Morten Beck Rye
Background and activities
My research activity is in the translational field between computational transcriptomics, metabolomics, epigenetics and gene regulation to improve disease outcome predictions and treatment decisions for prostate cancer. This is achieved through a collaboration between BiGR and the MR Cancer Group at NTNU and Department of Urology at St. Olavs Hospital. In our research, I and my colleagues are trying to understand what separates aggressive from indolent prostate cancers at the molecular level through integration of data from various high throughput technologies.

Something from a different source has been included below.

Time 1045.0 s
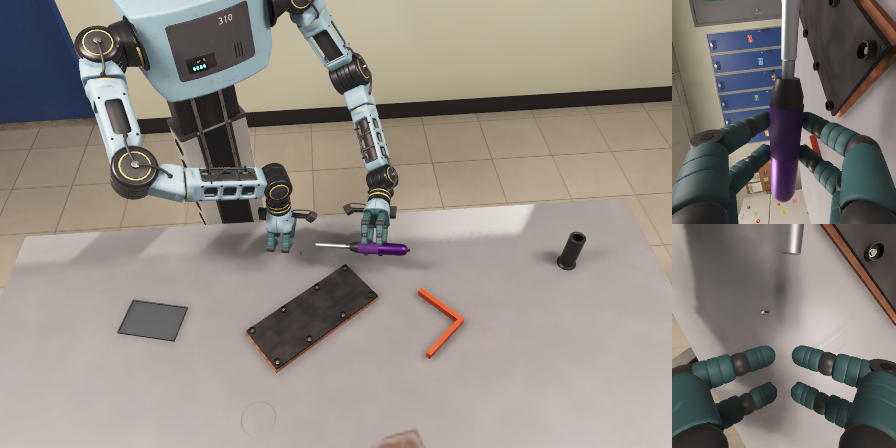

Due to increased focus on men’s health through campaigns and public debate, it is expected that the number of men tested for prostate cancer will increase. A challenge in current prostate cancer diagnostics is the separation of prostate cancer in low, intermediate and high risk groups based on the acquired clinical data, which includes MR-images, tissue biopsies and blood-samples. Limitations in the classification system sometimes lead to undertreatment of high risk cancers. However, a more common problem is probably the tendency to overtreat low risk cancers resulting in unwanted side-effects from treatment for a large group of patients. The goal of our research is to improve the detection of high and low risk prostate cancer in clinical care, both at initial diagnosis and during active surveillance of the disease.

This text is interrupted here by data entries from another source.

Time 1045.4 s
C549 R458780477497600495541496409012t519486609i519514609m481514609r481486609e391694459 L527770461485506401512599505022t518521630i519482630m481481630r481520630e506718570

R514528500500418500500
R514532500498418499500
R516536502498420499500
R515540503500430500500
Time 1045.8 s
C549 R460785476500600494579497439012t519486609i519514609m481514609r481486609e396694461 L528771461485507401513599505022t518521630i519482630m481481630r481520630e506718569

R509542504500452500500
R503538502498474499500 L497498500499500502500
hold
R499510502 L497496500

We are currently developing robust classifiers for aggressive prostate cancer based on molecular data from tissue biopsies. However, our long term vision is that aggressive prostate cancer should be classified through minimally invasive blood-samples or non-invasively through MR-imaging. To achieve this we need to focus on extensive analysis of patient tissue samples using state-of-the-art technology improve our understanding on how prostate tissue characteristics, molecular signals and image features are connected. This is currently the focus of the ongoing ProstOmics project.
Current research directions:
Development and validation of a gene expression signature which can robustly separate indolent and aggressive prostate cancer from clinical patient biopsies.

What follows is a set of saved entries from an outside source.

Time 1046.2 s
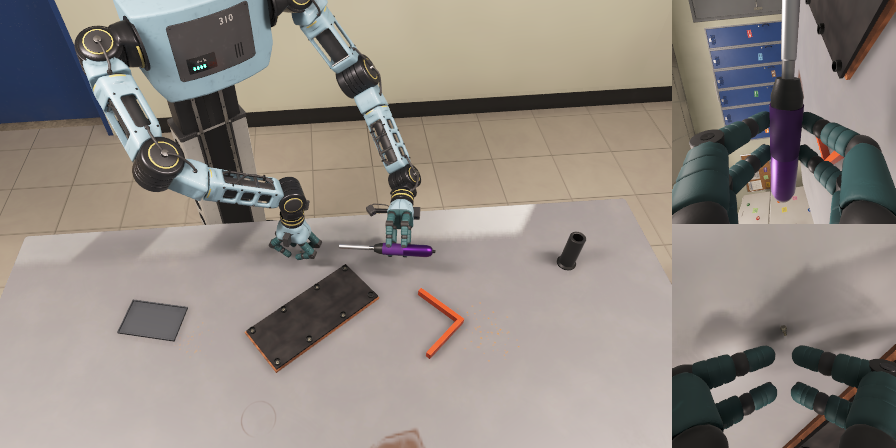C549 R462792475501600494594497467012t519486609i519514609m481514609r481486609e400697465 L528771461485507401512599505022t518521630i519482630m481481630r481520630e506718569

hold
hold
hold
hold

Inegrating data produced in the ProstOmics project with other huge resources of publicly available data to connect molecular data with tissue and image features. The long-term goal is to improve non-invasive classification of aggressive prostate cancer
Investigating the potential of epigenetic markers for detection of aggressive prostate cancer in blood, urine and prostatic fluid.
In addition I am also involved in the Bioinformatics Core Facility and the Bioinformatics Helpdesk for Elixir Norway, where I am assisting other researchers with bioinformatics analysis, particularly involving Next Generation Sequencing (NGS) data. I am also responsible for an annual course in NGS analysis, hosted biannually by NORBIS.